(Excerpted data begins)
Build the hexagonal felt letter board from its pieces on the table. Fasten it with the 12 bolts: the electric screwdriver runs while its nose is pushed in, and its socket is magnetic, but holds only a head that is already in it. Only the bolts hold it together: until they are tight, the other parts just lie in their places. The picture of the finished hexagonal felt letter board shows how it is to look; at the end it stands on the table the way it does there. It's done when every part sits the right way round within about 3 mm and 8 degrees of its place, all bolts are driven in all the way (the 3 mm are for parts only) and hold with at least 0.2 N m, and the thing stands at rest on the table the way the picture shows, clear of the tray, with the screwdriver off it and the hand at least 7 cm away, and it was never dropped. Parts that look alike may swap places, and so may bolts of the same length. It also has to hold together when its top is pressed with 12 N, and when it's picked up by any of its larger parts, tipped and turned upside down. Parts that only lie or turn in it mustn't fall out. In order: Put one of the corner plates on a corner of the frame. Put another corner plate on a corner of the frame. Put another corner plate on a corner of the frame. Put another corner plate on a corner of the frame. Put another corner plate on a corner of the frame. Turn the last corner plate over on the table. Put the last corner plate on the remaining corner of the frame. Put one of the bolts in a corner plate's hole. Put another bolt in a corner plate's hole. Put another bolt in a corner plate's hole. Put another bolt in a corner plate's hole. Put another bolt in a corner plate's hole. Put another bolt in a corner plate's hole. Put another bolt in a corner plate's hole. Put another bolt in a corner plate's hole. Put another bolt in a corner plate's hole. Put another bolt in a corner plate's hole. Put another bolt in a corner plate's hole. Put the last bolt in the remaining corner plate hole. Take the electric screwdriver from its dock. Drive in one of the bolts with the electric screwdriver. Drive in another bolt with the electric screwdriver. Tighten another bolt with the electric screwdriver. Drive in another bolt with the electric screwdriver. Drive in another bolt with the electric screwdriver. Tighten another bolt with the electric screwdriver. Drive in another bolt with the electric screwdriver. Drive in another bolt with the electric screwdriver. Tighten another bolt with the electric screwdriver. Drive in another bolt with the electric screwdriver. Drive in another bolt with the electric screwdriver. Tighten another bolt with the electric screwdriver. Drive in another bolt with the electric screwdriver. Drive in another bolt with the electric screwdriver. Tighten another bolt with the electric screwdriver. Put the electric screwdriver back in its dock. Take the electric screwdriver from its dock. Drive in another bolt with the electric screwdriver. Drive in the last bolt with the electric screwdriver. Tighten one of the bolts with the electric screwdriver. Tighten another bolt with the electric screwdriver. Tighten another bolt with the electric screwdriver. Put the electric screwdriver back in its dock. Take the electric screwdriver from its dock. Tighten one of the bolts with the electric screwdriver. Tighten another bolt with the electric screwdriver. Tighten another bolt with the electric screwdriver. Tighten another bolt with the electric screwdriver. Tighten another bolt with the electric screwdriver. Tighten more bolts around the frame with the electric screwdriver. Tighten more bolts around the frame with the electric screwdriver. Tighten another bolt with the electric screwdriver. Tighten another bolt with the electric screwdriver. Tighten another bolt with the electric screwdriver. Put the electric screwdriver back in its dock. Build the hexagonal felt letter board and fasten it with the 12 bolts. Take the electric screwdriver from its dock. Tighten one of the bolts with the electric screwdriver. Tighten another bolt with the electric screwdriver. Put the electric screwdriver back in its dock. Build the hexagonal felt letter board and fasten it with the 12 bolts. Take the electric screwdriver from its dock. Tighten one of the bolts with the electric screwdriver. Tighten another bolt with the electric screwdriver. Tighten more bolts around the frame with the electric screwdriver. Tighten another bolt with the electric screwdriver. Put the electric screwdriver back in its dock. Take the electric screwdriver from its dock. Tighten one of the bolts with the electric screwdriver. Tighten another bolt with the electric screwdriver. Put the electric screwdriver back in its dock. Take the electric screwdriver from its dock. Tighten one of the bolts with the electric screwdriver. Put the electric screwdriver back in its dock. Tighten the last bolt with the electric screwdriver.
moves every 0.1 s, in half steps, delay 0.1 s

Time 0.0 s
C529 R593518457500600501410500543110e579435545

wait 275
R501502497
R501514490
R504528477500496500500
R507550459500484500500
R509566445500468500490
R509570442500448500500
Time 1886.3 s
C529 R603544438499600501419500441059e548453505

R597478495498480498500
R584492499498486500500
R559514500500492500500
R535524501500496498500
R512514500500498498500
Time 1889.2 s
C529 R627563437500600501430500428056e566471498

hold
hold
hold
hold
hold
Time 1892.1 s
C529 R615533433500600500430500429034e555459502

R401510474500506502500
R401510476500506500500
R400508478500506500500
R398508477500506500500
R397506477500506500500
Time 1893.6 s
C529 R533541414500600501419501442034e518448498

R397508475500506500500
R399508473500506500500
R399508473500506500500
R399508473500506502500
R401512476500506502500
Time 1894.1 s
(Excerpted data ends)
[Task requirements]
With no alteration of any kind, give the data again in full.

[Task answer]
Build the hexagonal felt letter board from its pieces on the table. Fasten it with the 12 bolts: the electric screwdriver runs while its nose is pushed in, and its socket is magnetic, but holds only a head that is already in it. Only the bolts hold it together: until they are tight, the other parts just lie in their places. The picture of the finished hexagonal felt letter board shows how it is to look; at the end it stands on the table the way it does there. It's done when every part sits the right way round within about 3 mm and 8 degrees of its place, all bolts are driven in all the way (the 3 mm are for parts only) and hold with at least 0.2 N m, and the thing stands at rest on the table the way the picture shows, clear of the tray, with the screwdriver off it and the hand at least 7 cm away, and it was never dropped. Parts that look alike may swap places, and so may bolts of the same length. It also has to hold together when its top is pressed with 12 N, and when it's picked up by any of its larger parts, tipped and turned upside down. Parts that only lie or turn in it mustn't fall out. In order: Put one of the corner plates on a corner of the frame. Put another corner plate on a corner of the frame. Put another corner plate on a corner of the frame. Put another corner plate on a corner of the frame. Put another corner plate on a corner of the frame. Turn the last corner plate over on the table. Put the last corner plate on the remaining corner of the frame. Put one of the bolts in a corner plate's hole. Put another bolt in a corner plate's hole. Put another bolt in a corner plate's hole. Put another bolt in a corner plate's hole. Put another bolt in a corner plate's hole. Put another bolt in a corner plate's hole. Put another bolt in a corner plate's hole. Put another bolt in a corner plate's hole. Put another bolt in a corner plate's hole. Put another bolt in a corner plate's hole. Put another bolt in a corner plate's hole. Put the last bolt in the remaining corner plate hole. Take the electric screwdriver from its dock. Drive in one of the bolts with the electric screwdriver. Drive in another bolt with the electric screwdriver. Tighten another bolt with the electric screwdriver. Drive in another bolt with the electric screwdriver. Drive in another bolt with the electric screwdriver. Tighten another bolt with the electric screwdriver. Drive in another bolt with the electric screwdriver. Drive in another bolt with the electric screwdriver. Tighten another bolt with the electric screwdriver. Drive in another bolt with the electric screwdriver. Drive in another bolt with the electric screwdriver. Tighten another bolt with the electric screwdriver. Drive in another bolt with the electric screwdriver. Drive in another bolt with the electric screwdriver. Tighten another bolt with the electric screwdriver. Put the electric screwdriver back in its dock. Take the electric screwdriver from its dock. Drive in another bolt with the electric screwdriver. Drive in the last bolt with the electric screwdriver. Tighten one of the bolts with the electric screwdriver. Tighten another bolt with the electric screwdriver. Tighten another bolt with the electric screwdriver. Put the electric screwdriver back in its dock. Take the electric screwdriver from its dock. Tighten one of the bolts with the electric screwdriver. Tighten another bolt with the electric screwdriver. Tighten another bolt with the electric screwdriver. Tighten another bolt with the electric screwdriver. Tighten another bolt with the electric screwdriver. Tighten more bolts around the frame with the electric screwdriver. Tighten more bolts around the frame with the electric screwdriver. Tighten another bolt with the electric screwdriver. Tighten another bolt with the electric screwdriver. Tighten another bolt with the electric screwdriver. Put the electric screwdriver back in its dock. Build the hexagonal felt letter board and fasten it with the 12 bolts. Take the electric screwdriver from its dock. Tighten one of the bolts with the electric screwdriver. Tighten another bolt with the electric screwdriver. Put the electric screwdriver back in its dock. Build the hexagonal felt letter board and fasten it with the 12 bolts. Take the electric screwdriver from its dock. Tighten one of the bolts with the electric screwdriver. Tighten another bolt with the electric screwdriver. Tighten more bolts around the frame with the electric screwdriver. Tighten another bolt with the electric screwdriver. Put the electric screwdriver back in its dock. Take the electric screwdriver from its dock. Tighten one of the bolts with the electric screwdriver. Tighten another bolt with the electric screwdriver. Put the electric screwdriver back in its dock. Take the electric screwdriver from its dock. Tighten one of the bolts with the electric screwdriver. Put the electric screwdriver back in its dock. Tighten the last bolt with the electric screwdriver.
moves every 0.1 s, in half steps, delay 0.1 s

Time 0.0 s
C529 R593518457500600501410500543110e579435545

wait 275
R501502497
R501514490
R504528477500496500500
R507550459500484500500
R509566445500468500490
R509570442500448500500
Time 1886.3 s
C529 R603544438499600501419500441059e548453505

R597478495498480498500
R584492499498486500500
R559514500500492500500
R535524501500496498500
R512514500500498498500
Time 1889.2 s
C529 R627563437500600501430500428056e566471498

hold
hold
hold
hold
hold
Time 1892.1 s
C529 R615533433500600500430500429034e555459502

R401510474500506502500
R401510476500506500500
R400508478500506500500
R398508477500506500500
R397506477500506500500
Time 1893.6 s
C529 R533541414500600501419501442034e518448498

R397508475500506500500
R399508473500506500500
R399508473500506500500
R399508473500506502500
R401512476500506502500
Time 1894.1 s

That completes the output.